Yet, if the government were to pass a stimulus bill this instant, the ecosystem would still face the same challenges.
Speed Vs. Accuracy
Among those challenges, according to J.P. Morgan’s Robinson: the speed at which the payment is made and the accuracy/integrity of the payment. In context of mass-scale disbursements, she said, one concern wins out over the other — and this time, speed won out. Along the way, too, payments choice matters, and many individuals opted for paper checks. (Even in an ideal environment, where Zelle and RTP are on offer, some may default to that option). That gives an opening for fraudsters.
But there are some best practices that government can learn, even if the evolution toward digital will be done in stages. Robinson said that the government is increasingly looking to the payments players and banks to help with analytics, third-party data and even craft data sets.
“I am seeing a receptivity in terms of a lookback that will allow them to be hopefully in a better position with a second round of stimulus,” she said of government efforts to embrace both speed and accuracy.
But in the end, and beyond the stimulus activity, said Ingo’s Edwards, the government is not in the payments business and probably does not need to be, and instead should likely rely on bank partners to do that.
In terms of the mechanics of it all, ACH still remains largely as an offline mechanism. It’s important to solve for risk management and the rails (and the fact, too, that multiple agencies have been involved, such as the Bureau of Fiscal Services). Edwards noted that many checks bounced, and fraud still is a problem. Banks and large treasury partners can help solve some of the friction inherent in the last mile of payments.
A collaborative mindset, between tech firms, banks and treasury partners, maintained Ziolkowski, can foster data sharing and satisfy regulatory issues, such as electronically validating account information.

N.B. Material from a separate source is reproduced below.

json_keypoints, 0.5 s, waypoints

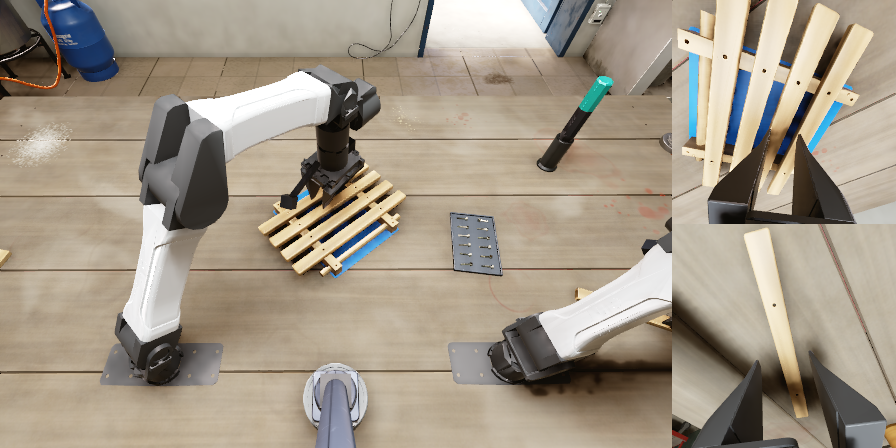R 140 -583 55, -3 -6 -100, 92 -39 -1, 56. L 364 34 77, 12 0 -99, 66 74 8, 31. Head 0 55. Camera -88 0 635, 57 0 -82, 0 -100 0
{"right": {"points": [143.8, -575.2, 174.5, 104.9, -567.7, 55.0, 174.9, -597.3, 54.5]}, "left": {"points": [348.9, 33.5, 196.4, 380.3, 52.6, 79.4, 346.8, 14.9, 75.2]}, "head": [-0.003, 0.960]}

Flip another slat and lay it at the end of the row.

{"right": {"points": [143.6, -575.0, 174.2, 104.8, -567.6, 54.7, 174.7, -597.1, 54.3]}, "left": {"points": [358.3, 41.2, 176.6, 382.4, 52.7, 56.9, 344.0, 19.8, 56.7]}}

Technology is not a default, according to Robinson, but a good meeting point to get that conversation between private and public stakeholders.
“If you had to prioritize, maybe more prioritization would be placed on reducing the volume vulnerability to fraud or improper payments or waste, which then slows the process,” she said, and hits the most vulnerable populations the hardest.
Said Edwards: "The payments industry is very robust. There's very good technology and tools to manage fraud, but the best tools are digital and online."
The key and most immediate challenge is to close the digital gap that exists for the government (and where tokenization, artificial intelligence and digital accounts, leveraged already by the private sector and by banks, could be of significant benefit).
The problems have not gone unnoticed, as the government has sought to improve validation processes and steps, according to panelists, with pilot programs in the works at banks.
“The government literally right in this moment has no way to reach out to me and start that process,” Edwards said. “So that's the first gap the government's got to solve and could solve in this upcoming tax cycle by adding [digital conduits] that to their tax forms and collecting email and contact information from Americans.”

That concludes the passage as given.